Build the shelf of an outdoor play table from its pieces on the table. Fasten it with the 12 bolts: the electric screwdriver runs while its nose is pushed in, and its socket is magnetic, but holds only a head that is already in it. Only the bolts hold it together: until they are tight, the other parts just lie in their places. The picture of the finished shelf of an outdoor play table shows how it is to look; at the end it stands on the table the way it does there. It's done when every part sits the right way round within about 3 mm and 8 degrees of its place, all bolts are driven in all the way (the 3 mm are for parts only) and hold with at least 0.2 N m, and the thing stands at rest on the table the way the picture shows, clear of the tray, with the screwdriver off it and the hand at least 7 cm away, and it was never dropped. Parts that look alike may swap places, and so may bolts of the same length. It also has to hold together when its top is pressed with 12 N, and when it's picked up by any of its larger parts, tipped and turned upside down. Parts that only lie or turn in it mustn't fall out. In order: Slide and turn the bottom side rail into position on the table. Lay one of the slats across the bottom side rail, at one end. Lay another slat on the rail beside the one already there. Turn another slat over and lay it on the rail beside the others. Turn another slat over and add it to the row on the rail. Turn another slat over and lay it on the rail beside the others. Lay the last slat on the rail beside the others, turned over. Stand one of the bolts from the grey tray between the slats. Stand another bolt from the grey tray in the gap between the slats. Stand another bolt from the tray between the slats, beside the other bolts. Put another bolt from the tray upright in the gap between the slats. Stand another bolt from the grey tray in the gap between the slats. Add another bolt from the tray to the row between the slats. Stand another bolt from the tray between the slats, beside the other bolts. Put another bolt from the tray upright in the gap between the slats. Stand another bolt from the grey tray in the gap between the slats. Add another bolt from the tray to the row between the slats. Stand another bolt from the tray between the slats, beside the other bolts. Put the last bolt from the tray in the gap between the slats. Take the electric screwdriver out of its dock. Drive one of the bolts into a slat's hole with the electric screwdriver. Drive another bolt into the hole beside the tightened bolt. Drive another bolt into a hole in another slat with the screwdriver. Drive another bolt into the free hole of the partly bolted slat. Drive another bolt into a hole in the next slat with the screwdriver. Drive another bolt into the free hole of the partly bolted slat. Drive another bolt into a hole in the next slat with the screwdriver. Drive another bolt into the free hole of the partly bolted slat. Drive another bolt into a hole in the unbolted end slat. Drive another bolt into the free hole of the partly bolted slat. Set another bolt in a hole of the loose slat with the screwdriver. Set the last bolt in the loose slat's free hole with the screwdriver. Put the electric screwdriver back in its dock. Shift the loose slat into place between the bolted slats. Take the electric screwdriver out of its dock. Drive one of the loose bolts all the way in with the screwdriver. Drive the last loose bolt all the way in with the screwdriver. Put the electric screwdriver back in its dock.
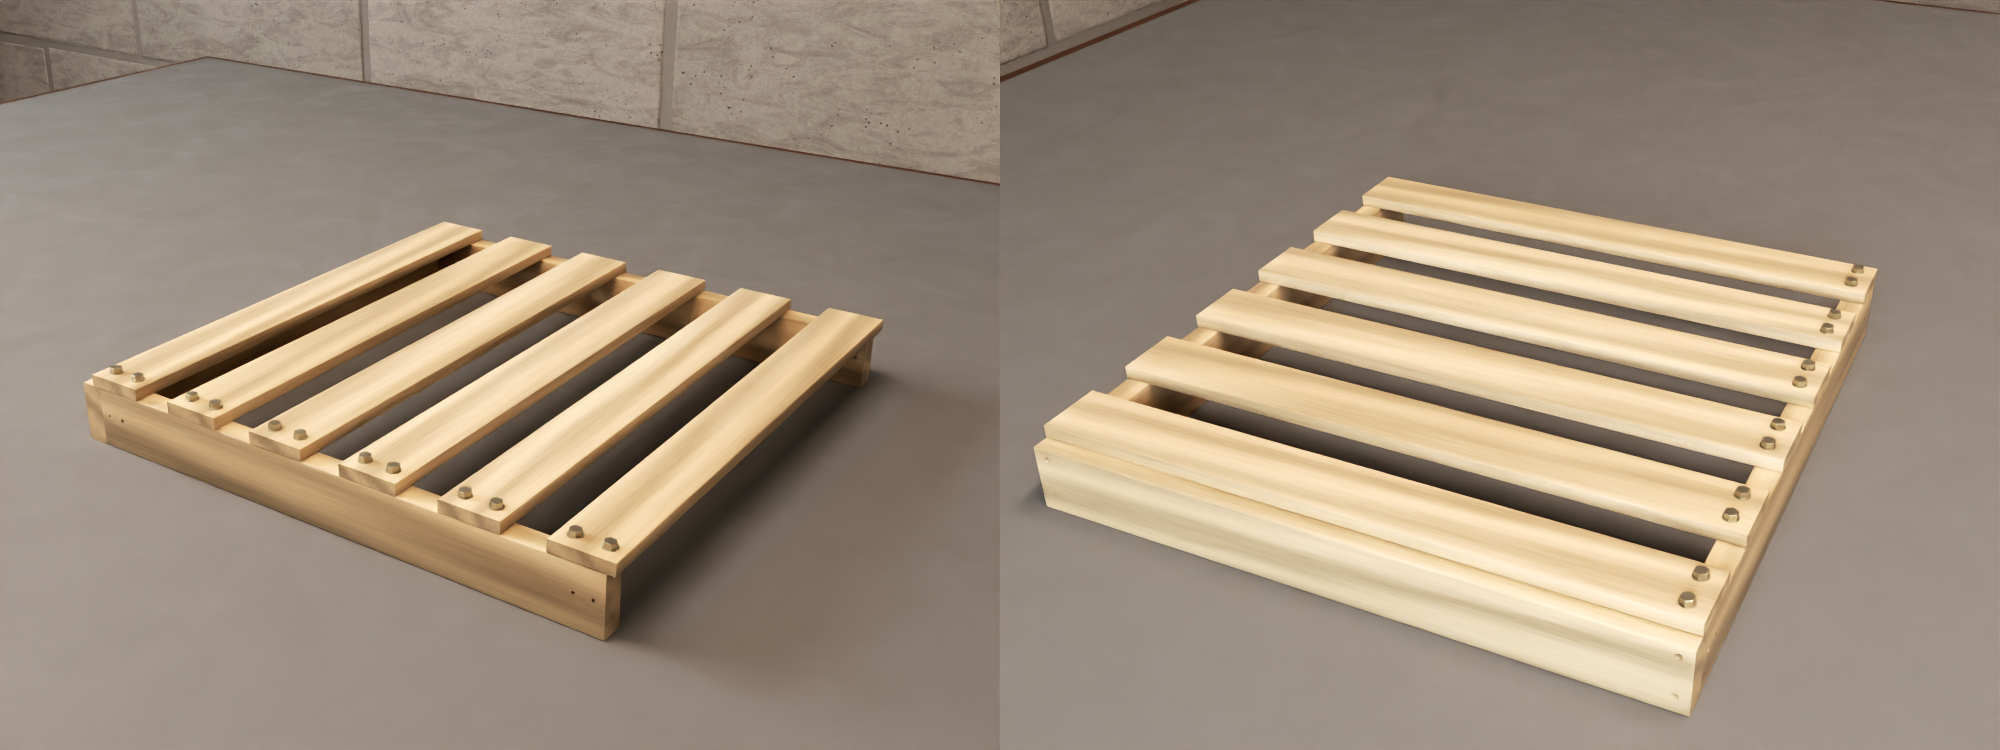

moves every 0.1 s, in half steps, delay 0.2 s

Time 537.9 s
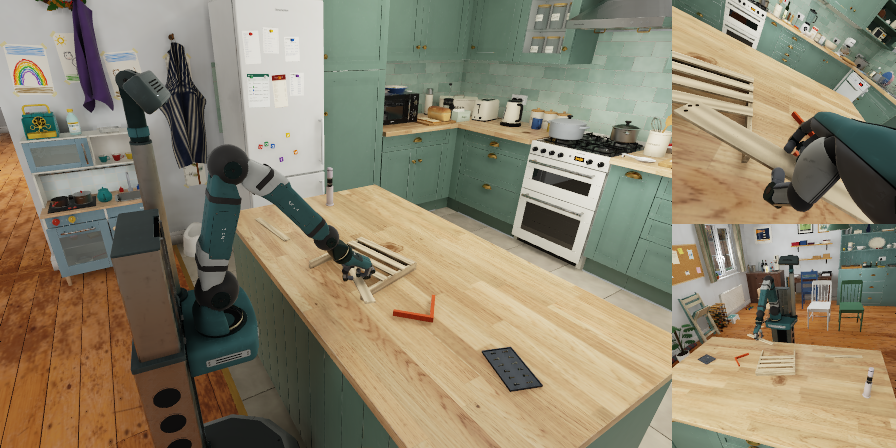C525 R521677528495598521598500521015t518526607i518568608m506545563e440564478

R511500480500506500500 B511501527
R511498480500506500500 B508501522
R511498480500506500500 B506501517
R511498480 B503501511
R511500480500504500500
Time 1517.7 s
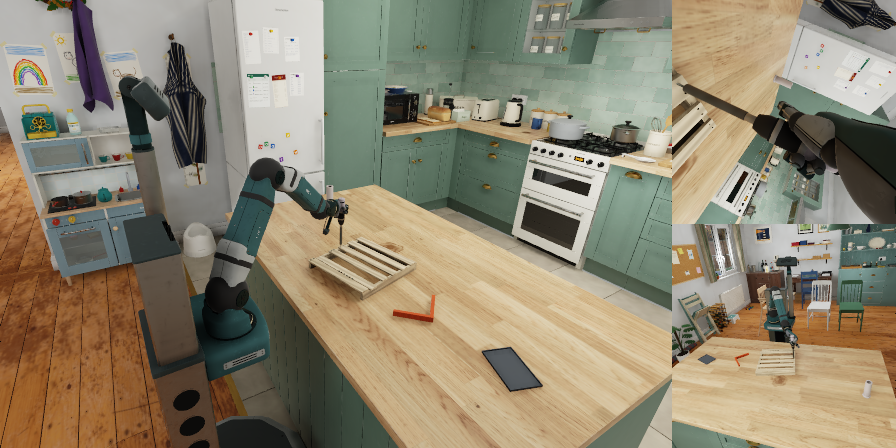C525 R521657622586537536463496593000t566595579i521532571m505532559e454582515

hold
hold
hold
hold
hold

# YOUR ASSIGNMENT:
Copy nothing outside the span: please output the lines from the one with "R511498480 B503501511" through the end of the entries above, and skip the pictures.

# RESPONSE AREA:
R511498480 B503501511
R511500480500504500500
Time 1517.7 s
C525 R521657622586537536463496593000t566595579i521532571m505532559e454582515

hold
hold
hold
hold
hold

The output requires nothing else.